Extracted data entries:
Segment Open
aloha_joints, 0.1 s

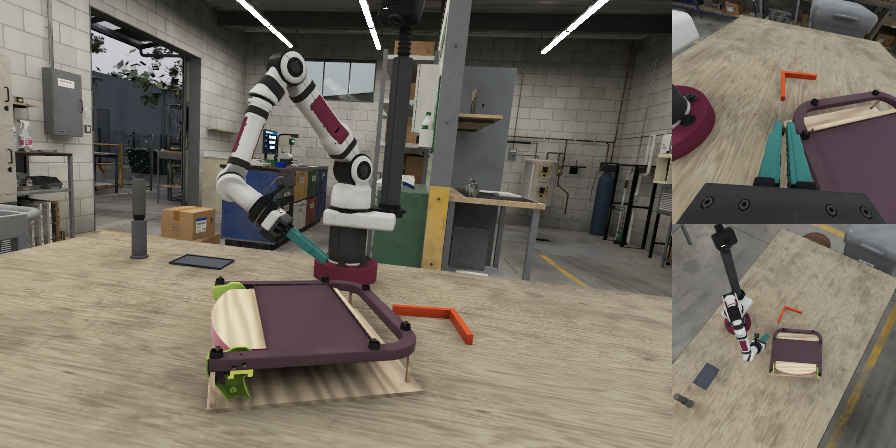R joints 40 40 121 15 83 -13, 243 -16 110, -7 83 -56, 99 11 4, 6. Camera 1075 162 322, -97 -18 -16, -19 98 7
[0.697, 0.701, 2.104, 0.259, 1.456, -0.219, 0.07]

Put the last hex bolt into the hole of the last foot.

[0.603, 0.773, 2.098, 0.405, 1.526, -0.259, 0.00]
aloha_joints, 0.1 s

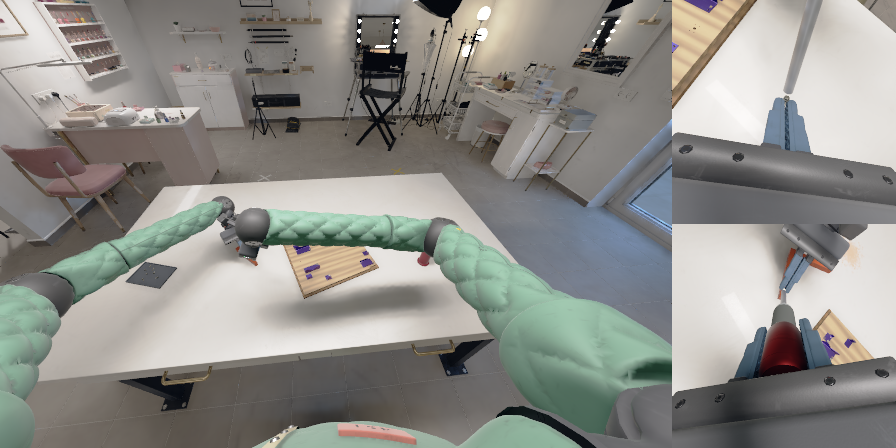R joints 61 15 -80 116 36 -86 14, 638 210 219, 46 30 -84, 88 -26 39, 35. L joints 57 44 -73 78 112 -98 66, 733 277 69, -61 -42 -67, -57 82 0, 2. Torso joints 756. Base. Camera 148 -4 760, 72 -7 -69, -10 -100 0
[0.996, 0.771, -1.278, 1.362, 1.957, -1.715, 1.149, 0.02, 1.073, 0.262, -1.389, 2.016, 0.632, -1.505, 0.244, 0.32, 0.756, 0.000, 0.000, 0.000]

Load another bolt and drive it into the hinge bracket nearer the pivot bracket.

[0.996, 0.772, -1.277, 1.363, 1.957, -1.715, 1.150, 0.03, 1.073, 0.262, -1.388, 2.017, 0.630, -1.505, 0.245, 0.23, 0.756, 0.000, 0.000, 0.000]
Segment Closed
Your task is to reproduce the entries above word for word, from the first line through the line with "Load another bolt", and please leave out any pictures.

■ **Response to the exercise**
aloha_joints, 0.1 s

R joints 40 40 121 15 83 -13, 243 -16 110, -7 83 -56, 99 11 4, 6. Camera 1075 162 322, -97 -18 -16, -19 98 7
[0.697, 0.701, 2.104, 0.259, 1.456, -0.219, 0.07]

Put the last hex bolt into the hole of the last foot.

[0.603, 0.773, 2.098, 0.405, 1.526, -0.259, 0.00]
aloha_joints, 0.1 s

R joints 61 15 -80 116 36 -86 14, 638 210 219, 46 30 -84, 88 -26 39, 35. L joints 57 44 -73 78 112 -98 66, 733 277 69, -61 -42 -67, -57 82 0, 2. Torso joints 756. Base. Camera 148 -4 760, 72 -7 -69, -10 -100 0
[0.996, 0.771, -1.278, 1.362, 1.957, -1.715, 1.149, 0.02, 1.073, 0.262, -1.389, 2.016, 0.632, -1.505, 0.244, 0.32, 0.756, 0.000, 0.000, 0.000]

Load another bolt and drive it into the hinge bracket nearer the pivot bracket.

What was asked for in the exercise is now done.